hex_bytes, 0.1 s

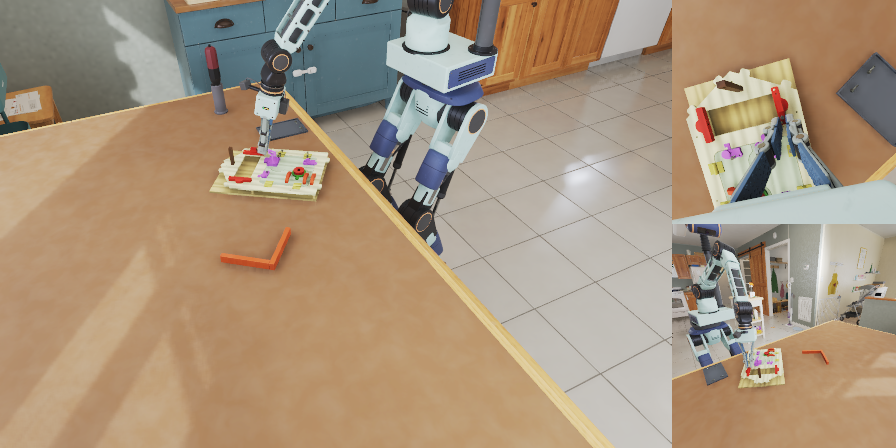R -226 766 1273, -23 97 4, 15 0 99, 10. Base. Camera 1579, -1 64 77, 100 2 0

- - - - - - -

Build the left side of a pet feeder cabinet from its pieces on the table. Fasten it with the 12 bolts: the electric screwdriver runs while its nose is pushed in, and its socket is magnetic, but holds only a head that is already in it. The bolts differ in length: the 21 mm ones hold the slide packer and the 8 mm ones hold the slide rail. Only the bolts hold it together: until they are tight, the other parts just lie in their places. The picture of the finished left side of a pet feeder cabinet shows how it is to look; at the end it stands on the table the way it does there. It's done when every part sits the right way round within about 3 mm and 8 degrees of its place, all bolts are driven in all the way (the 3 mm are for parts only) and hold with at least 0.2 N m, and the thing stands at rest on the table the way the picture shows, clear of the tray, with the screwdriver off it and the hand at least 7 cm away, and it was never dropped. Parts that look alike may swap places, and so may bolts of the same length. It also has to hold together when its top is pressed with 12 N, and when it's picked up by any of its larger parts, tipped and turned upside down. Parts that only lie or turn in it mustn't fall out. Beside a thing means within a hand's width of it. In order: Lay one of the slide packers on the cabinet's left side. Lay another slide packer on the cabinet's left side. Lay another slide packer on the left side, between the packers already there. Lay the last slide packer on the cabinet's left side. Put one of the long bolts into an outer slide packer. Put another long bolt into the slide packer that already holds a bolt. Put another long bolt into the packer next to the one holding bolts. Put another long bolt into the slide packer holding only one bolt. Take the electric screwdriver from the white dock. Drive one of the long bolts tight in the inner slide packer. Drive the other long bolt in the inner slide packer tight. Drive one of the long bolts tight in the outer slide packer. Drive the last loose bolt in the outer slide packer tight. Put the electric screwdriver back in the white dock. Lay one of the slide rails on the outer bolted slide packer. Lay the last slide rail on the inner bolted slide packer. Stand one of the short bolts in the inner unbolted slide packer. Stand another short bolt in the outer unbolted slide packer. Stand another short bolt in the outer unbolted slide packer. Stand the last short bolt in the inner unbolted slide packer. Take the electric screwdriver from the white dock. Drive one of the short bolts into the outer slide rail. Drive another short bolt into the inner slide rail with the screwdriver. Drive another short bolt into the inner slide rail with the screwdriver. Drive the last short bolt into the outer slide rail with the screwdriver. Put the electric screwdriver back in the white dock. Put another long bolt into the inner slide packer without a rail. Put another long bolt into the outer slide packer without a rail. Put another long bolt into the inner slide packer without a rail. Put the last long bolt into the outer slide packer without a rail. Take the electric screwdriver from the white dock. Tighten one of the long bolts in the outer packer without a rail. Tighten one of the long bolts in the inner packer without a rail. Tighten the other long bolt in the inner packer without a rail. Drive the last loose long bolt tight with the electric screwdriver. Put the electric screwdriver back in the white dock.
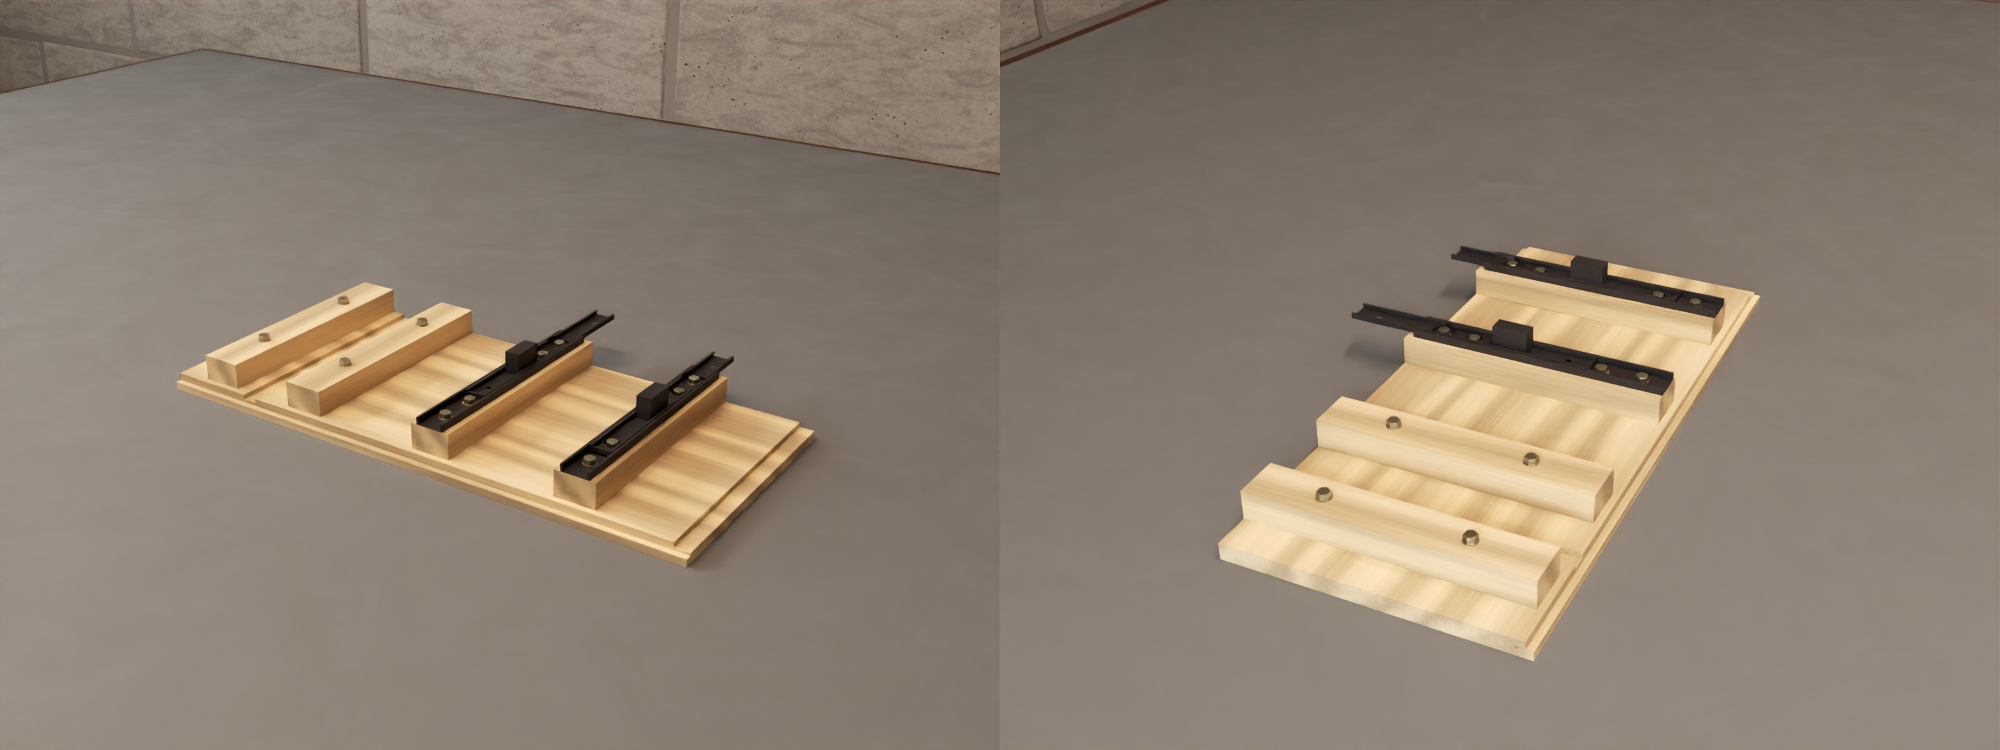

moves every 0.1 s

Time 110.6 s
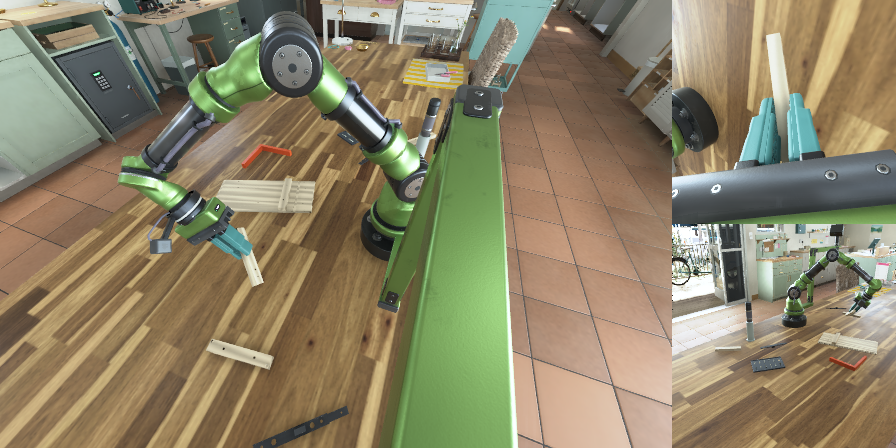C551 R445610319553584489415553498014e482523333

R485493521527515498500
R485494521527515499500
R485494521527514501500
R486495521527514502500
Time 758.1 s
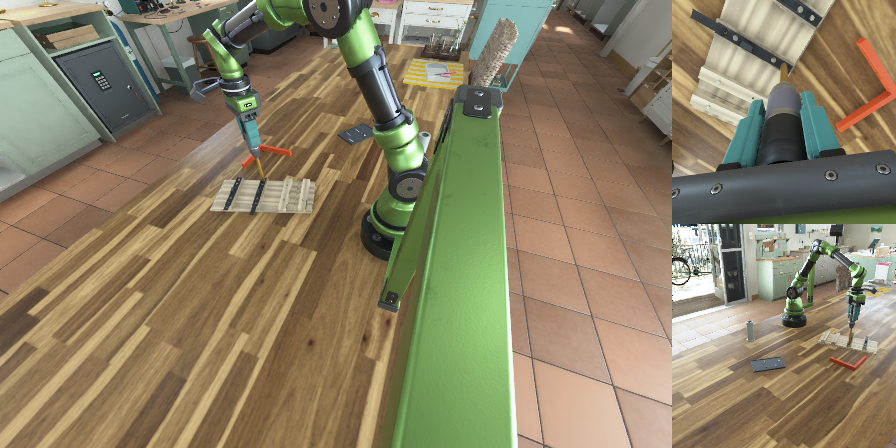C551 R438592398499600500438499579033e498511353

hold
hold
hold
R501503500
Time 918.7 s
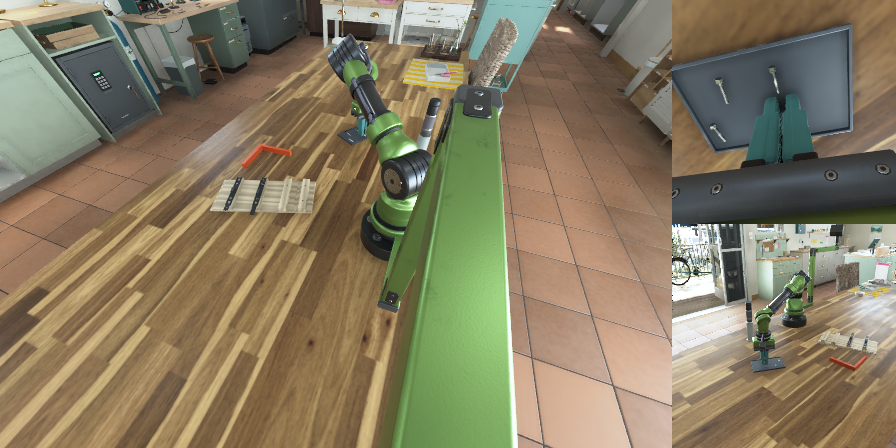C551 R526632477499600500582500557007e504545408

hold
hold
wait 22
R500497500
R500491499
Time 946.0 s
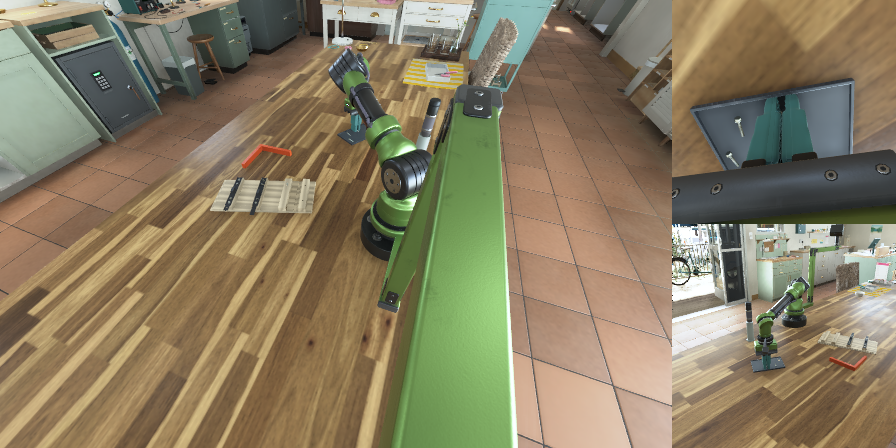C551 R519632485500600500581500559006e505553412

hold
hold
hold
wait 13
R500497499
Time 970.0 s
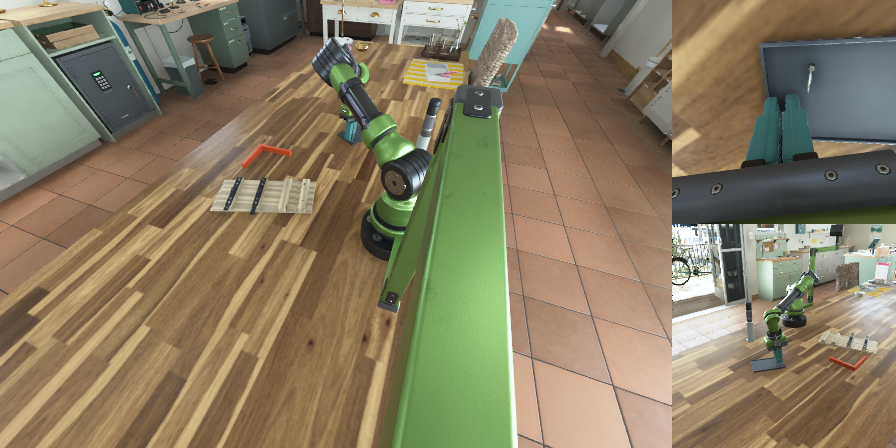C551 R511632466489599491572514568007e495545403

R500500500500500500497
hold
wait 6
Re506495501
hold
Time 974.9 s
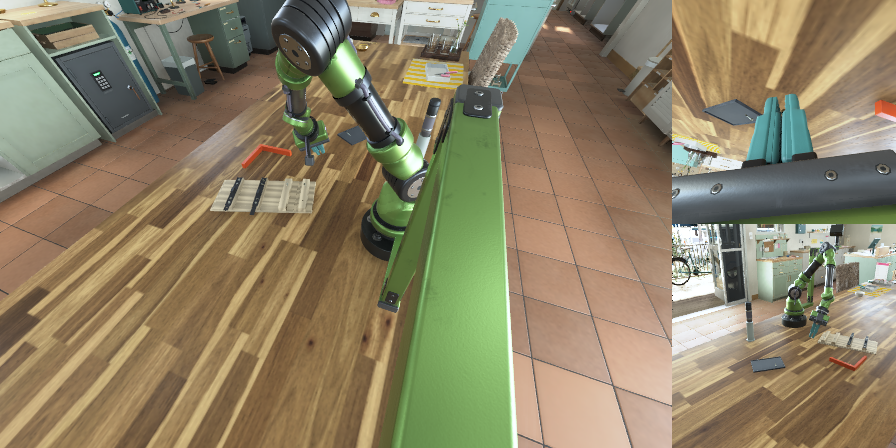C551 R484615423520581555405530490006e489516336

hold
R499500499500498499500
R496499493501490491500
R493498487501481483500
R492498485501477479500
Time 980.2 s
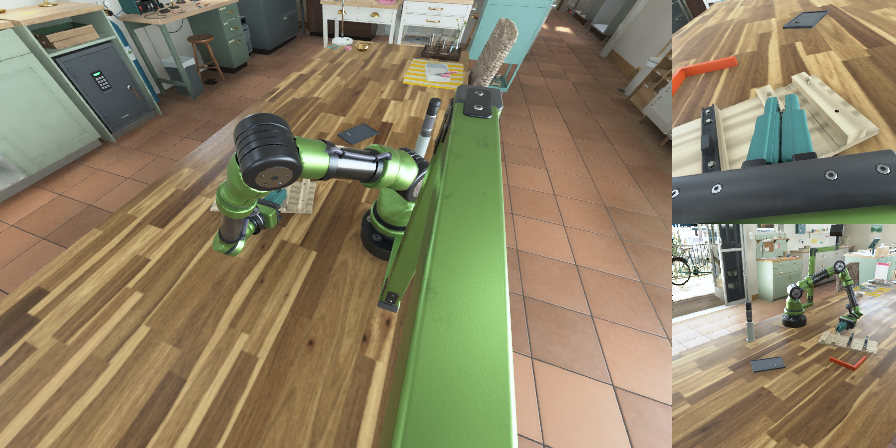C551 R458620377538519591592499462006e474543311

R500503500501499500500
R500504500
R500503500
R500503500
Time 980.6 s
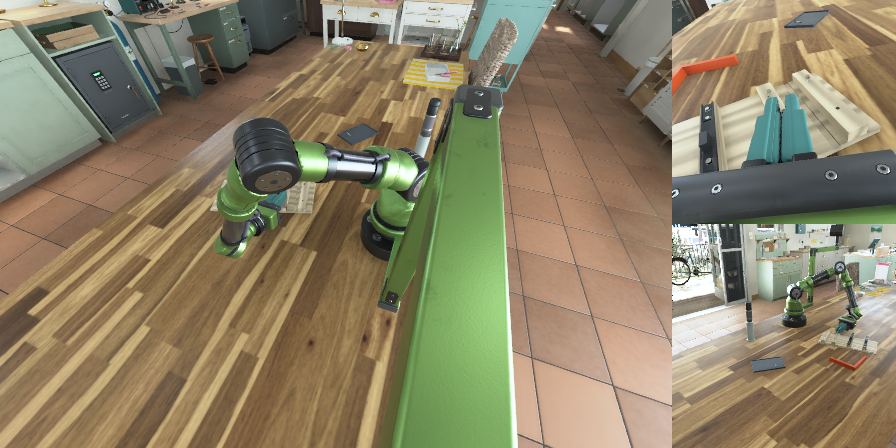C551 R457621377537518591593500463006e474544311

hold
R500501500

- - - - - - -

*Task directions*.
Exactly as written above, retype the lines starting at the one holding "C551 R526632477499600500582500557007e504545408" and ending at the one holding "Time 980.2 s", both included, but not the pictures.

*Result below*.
C551 R526632477499600500582500557007e504545408

hold
hold
wait 22
R500497500
R500491499
Time 946.0 s
C551 R519632485500600500581500559006e505553412

hold
hold
hold
wait 13
R500497499
Time 970.0 s
C551 R511632466489599491572514568007e495545403

R500500500500500500497
hold
wait 6
Re506495501
hold
Time 974.9 s
C551 R484615423520581555405530490006e489516336

hold
R499500499500498499500
R496499493501490491500
R493498487501481483500
R492498485501477479500
Time 980.2 s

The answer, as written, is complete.